Un cuento para quienes aún creen en la magia de reír con todo el cuerpo.
Dedicado a Pío y a los
que guardan una risa en su bolsillo de niños,
por si un día el
mundo se vuelve gris.
En una casa antigua, al borde de un bosque que pocos cruzaban, vivía una niña llamada Mari con un muñeco de porcelana centenario que había heredado de su bisabuela. Tenía ojos de cristal que siempre te miraban, una boca articulada dibujando una sonrisa, y un cascabel en forma de corazón, oculto en su interior, que nunca había sonado.
Mari lo llamaba Pio, y aunque estaba viejo y sus ropas desteñidas, jamás dormía sin él. Su abuela le había dicho una vez, medio en broma, medio en serio:
—No lo hagas reír, o el mundo cambiará de forma.
Una noche de luna llena, mientras jugaba sola en su habitación, Mari le susurró al oído algo absurdo, infantil, sobre una jirafa que quería ser nube, al tiempo que le hacía cosquillas.
Entonces, algo sucedió.
El muñeco soltó una carcajada. No un sonido grabado, ni un chillido mecánico, sino una carcajada real, profunda, imposible, que sacudió las paredes, abrió las ventanas y desató un viento de colores.
Las sombras se escondieron bajo los muebles. Los relojes comenzaron a caminar hacia atrás. Los dibujos de sus cuentos saltaron de las páginas, corrieron por la alfombra y treparon a las cortinas.
Pero eso fue solo el principio.
Al amanecer, Mari descubrió que el jardín había cambiado. Los gorriones llenaban de música el ambiente con sus trinos; los girasoles bailaban siguiendo el compás; los gatos, al pasar, maullaban añadiendo notas a la sinfonía; los charcos reflejaban recuerdos felices en lugar de cielos grises.
Las palabras tenían sabor. Decir “buenos días” sabía a dulce de leche; “gracias” tenía gusto a frambuesa, y “te quiero” a chocolate caliente. Las puertas abrían a lugares idílicos, distintos según el humor de quien las cruzaba. Y los adultos, poco a poco, empezaron a recordar cómo se reía con todo el cuerpo.

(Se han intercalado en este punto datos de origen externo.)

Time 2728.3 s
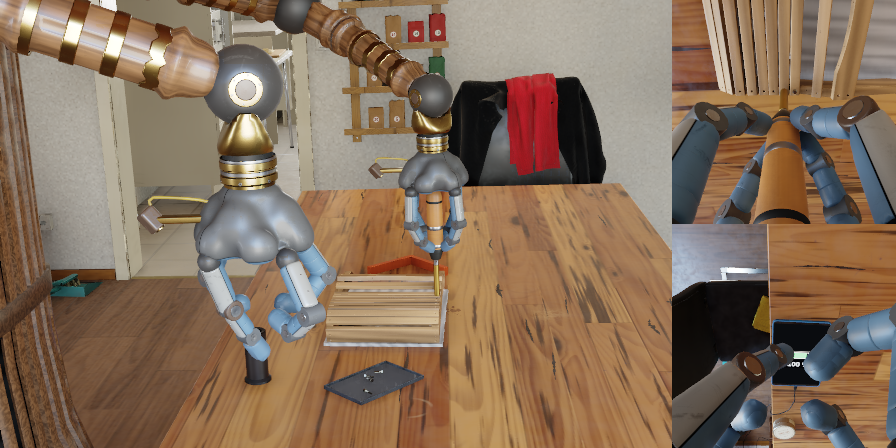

Entonces, un torbellino de carcajadas —con olor a tarta de limón— envolvió a Mari y a Pio como una bufanda mágica. Los alzó del suelo con un suave tirón y los llevó volando entre carcajadas luminosas.
Aterrizaron en un campo de relojes que florecían como tulipanes, donde el tiempo se abría en pétalos y cada segundo cantaba una canción distinta. Cada risa que soltaba Mari abría un pasadizo nuevo, una puerta secreta, una escalera invisible.
En la cima de una torre de caramelos, el viento de colores volvió a soplar. Allí, una anciana de ojos centelleantes la esperaba. Era la Guardiana de las Cosquillas.
—La risa que desataste no es solo magia. Es memoria. Cada carcajada olvidada de un niño vive en este mundo. Lo has despertado. Aquí todo lo serio se ríe, y lo gris se pinta solo.
Mari miró a Pio, que ahora parpadeaba. El cascabel de su corazón sonaba muy despacito, feliz al poder manifestar su secreto.
Al regresar —porque siempre se regresa—, Mari encontró que su casa ya no estaba del todo igual. Los espejos devolvían versiones alegres de quien se miraba. Luces de colores llenaban de reflejos danzantes los rincones. El aire olía a lavanda y hierbabuena.
Los adultos empezaron, sin saber por qué, a jugar como niños y a contar cuentos con acentos imposibles. Nadie lo decía en voz alta, pero todos sentían que algo hermoso había cambiado.
Mari creció en ese mundo nuevo, aprendiendo a escuchar las carcajadas escondidas en los rincones, a encontrar poesía en lo cotidiano, y a sanar con una sonrisa la tristeza enquistada en los corazones rotos. Guardó a Pio en una urna de cristal, en la biblioteca de la casa, y jamás volvió a hacerlo reír.